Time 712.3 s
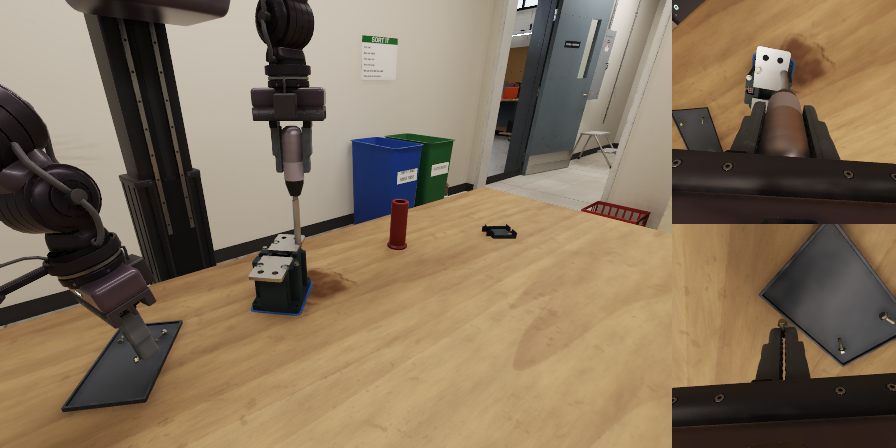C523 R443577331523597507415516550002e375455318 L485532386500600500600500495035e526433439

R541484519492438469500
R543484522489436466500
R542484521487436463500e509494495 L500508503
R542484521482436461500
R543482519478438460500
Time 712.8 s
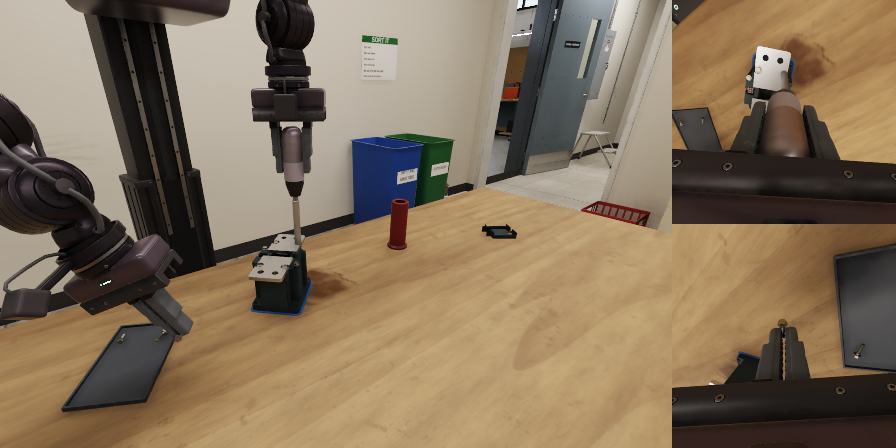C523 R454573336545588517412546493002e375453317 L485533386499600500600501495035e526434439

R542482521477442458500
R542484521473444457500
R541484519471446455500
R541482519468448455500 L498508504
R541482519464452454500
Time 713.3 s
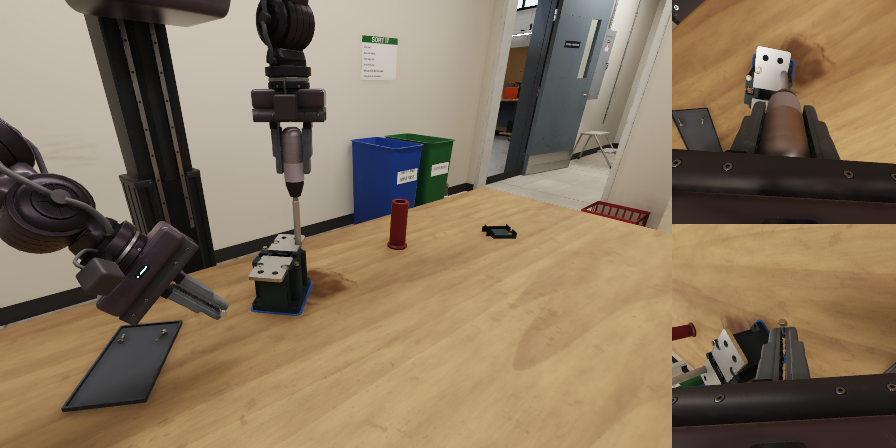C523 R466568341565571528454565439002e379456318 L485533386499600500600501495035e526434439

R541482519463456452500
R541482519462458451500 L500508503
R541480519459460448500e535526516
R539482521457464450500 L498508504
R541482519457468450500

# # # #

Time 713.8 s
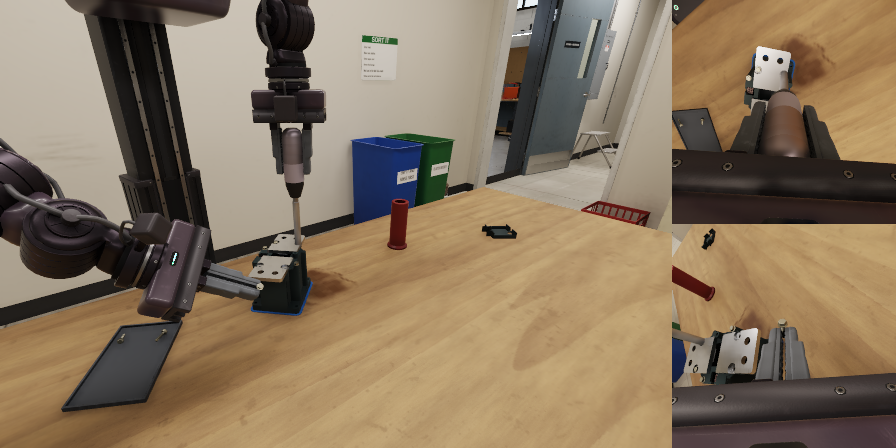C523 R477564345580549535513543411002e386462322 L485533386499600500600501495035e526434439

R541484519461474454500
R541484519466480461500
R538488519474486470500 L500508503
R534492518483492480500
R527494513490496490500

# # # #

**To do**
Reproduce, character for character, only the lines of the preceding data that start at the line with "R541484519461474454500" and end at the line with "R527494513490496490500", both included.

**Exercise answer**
R541484519461474454500
R541484519466480461500
R538488519474486470500 L500508503
R534492518483492480500
R527494513490496490500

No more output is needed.